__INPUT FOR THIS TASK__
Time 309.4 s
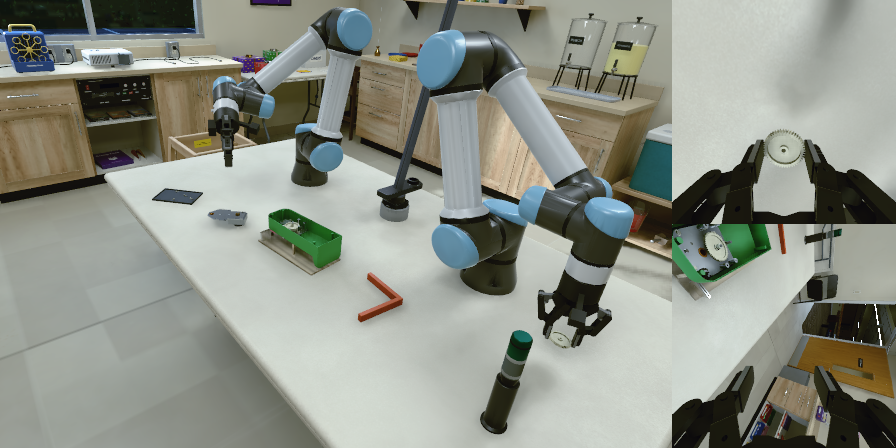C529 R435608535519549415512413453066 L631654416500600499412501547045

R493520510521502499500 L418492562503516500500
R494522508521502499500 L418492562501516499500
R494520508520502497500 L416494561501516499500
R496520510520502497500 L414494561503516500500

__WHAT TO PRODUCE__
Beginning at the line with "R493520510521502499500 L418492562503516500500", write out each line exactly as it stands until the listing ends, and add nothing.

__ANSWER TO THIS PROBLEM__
R493520510521502499500 L418492562503516500500
R494522508521502499500 L418492562501516499500
R494520508520502497500 L416494561501516499500
R496520510520502497500 L414494561503516500500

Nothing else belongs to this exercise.